LVII. The Development of Material Knowledge
THROUGHOUT the seventeenth and eighteenth centuries and the opening years of the nineteenth century, while these conflicts of the powers and princes were going on in Europe, and the patchwork of the treaty of Westphalia (1648) was changing kaleidoscopically into the patchwork of the treaty of Vienna (1815), and while the sailing ship was spreading European influence throughout the world, a steady growth of knowledge and a general clearing up of men's ideas about the world in which they lived was in progress in the European and Europeanized world.
It went on disconnected from political life, and producing throughout the seventeenth and eighteenth centuries no striking immediate results in political life. Nor was it affecting popular thought very profoundly during this period. These reactions were to come later, and only in their full force in the latter half of the nineteenth century. It was a process that went on chiefly in a small world of prosperous and independent-spirited people. Without what the English call the "private gentleman," the scientific process could not have begun in Greece, and could not have been renewed in Europe. The universities played a part but not a leading part in the philosophical and scientific thought of this period. Endowed learning is apt to be timid and conservative learning, lacking in initiative and resistent to innovation, unless it has the spur of contact with independent minds.
We have already noted the formation of the Royal Society in 1662 and its work in realizing the dream of Bacon's New Atlantis. Throughout the eighteenth century there was much clearing up of general ideas about matter and motion, much mathematical advance, a systematic development of the use of optical glass in microscope and telescope, a renewed energy in classificatory natural history, a great revival of anatomical science. The science of geology-foreshadowed by Aristotle and anticipated by Leonardo da Vinci (1452-1519)-began its great task of interpreting the Record of the Rocks.

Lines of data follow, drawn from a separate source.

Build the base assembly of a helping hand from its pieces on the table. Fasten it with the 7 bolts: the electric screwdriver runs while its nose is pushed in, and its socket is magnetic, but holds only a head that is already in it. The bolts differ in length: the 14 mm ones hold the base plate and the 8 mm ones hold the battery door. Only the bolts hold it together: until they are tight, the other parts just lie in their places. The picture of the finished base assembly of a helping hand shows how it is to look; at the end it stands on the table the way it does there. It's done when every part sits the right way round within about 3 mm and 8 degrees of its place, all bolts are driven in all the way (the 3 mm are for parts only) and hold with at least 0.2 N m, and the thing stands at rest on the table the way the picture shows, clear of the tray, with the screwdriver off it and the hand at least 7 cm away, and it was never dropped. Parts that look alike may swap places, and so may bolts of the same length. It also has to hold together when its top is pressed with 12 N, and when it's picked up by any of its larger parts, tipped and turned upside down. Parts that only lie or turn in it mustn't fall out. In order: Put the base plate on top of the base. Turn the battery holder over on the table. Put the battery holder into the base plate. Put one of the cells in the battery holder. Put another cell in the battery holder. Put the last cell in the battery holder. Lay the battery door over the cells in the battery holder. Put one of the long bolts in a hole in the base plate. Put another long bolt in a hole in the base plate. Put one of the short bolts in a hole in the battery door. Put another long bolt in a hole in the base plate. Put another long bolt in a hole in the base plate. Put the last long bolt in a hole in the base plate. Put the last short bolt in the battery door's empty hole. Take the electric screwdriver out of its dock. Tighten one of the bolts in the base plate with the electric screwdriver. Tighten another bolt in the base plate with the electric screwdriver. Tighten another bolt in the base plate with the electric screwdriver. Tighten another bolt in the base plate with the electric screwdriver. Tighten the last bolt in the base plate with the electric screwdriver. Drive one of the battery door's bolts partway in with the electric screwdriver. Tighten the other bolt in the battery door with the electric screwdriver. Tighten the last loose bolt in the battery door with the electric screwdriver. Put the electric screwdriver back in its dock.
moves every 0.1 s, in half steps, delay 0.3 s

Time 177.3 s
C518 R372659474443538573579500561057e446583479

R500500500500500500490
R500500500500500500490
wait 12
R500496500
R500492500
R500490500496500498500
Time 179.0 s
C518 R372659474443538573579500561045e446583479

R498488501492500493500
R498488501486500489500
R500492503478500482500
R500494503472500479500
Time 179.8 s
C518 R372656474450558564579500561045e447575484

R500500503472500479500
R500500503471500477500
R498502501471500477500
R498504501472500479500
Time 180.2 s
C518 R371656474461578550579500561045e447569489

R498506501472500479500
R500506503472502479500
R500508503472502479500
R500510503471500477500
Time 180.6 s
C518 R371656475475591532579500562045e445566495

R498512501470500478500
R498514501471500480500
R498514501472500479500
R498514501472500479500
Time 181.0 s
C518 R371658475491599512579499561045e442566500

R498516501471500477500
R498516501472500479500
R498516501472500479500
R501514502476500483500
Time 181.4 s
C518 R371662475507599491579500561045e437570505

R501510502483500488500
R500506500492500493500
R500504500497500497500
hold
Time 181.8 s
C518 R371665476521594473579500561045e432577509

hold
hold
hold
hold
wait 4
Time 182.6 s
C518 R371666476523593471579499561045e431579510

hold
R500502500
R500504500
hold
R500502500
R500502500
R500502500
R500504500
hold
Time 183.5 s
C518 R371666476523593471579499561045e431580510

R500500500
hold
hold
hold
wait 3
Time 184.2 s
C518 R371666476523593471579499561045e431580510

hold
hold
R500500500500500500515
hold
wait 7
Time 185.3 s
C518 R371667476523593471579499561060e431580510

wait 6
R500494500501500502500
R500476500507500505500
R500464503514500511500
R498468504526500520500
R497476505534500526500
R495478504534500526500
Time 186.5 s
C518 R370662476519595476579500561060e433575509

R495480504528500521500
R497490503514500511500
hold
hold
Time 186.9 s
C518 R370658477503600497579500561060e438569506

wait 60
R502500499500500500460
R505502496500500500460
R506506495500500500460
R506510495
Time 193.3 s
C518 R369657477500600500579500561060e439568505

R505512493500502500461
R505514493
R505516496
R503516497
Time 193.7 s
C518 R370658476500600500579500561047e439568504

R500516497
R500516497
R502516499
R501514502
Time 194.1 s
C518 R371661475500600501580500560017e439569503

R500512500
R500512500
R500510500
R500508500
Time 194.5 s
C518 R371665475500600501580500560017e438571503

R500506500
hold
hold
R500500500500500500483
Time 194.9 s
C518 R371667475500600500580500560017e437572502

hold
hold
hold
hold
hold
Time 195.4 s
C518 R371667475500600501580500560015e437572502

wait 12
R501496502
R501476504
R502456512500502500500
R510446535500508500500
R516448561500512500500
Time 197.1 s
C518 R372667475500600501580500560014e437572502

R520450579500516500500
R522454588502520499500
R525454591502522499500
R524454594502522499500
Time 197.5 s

The progress of physical science reacted upon metallurgy. Improved metallurgy, affording the possibility of a larger and bolder handling of masses of metal and other materials, reacted upon practical inventions. Machinery on a new scale and in a new abundance appeared to revolutionize industry.
In 1804 Trevithick adapted the Watt engine to transport and made the first locomotive. In 1825 the first railway, between Stockton and Darlington, was opened, and Stephenson's "Rocket," with a thirteen-ton train, got up to a speed of forty-four miles per hour. From 1830 onward railways multiplied. By the middle of the century a network of railways had spread all over Europe.
Here was a sudden change in what had long been a fixed condition of human life, the maximum rate of land transport. After the Russian disaster, Napoleon travelled from near Vilna to Paris in 312 hours. This was a journey of about 1,400 miles. He was travelling with every conceivable advantage, and he averaged under 5 miles an hour. An ordinary traveller could not have done this distance in twice the time. These were about the same maximum rates of travel as held good between Rome and Gaul in the first century A.D. Then suddenly came this tremendous change. The railways reduced this journey for any ordinary traveller to less than forty-eight hours. That is to say, they reduced the chief European distances to about a tenth of what they had been. They made it possible to carry out administrative work in areas ten times as great as any that had hitherto been workable under one administration. The full significance of that possibility in Europe still remains to be realized. Europe is still netted in boundaries drawn in the horse and road era. In America the effects were immediate. To the United States of America, sprawling westward, it meant the possibility of a continuous access to Washington, however far the frontier travelled across the continent. It meant unity, sustained on a scale that would otherwise have been impossible.
The steamboat was, if anything, a little ahead of the steam engine in its earlier phases. There was a steamboat, the Charlotte Dundas, on the Firth of Clyde Canal in 1802, and in 1807 an American named Fulton had a steamer, the Clermont, with British-built engines, upon the Hudson River above New York. The first steamship to put to sea was also an American, the Phoenix, which went from New York (Hoboken) to Philadelphia. So, too, was the first ship using steam (she also had sails) to cross the Atlantic, the Savannah (1819). All these were paddle-wheel boats and paddlewheel boats are not adapted to work in heavy seas. The paddles smash too easily, and the boat is then disabled. The screw steamship followed rather slowly. Many difficulties had to be surmounted before the screw was a practicable thing. Not until the middle of the century did the tonnage of steamships upon the sea begin to overhaul that of sailing ships. After that the evolution in sea transport was rapid. For the first time men began to cross the seas and oceans with some certainty as to the date of their arrival. The transatlantic crossing, which had been an uncertain adventure of several weeks-which might stretch to months-was accelerated, until in 1910 it was brought down, in the case of the fastest boats, to under five days, with a practically notifiable hour of arrival.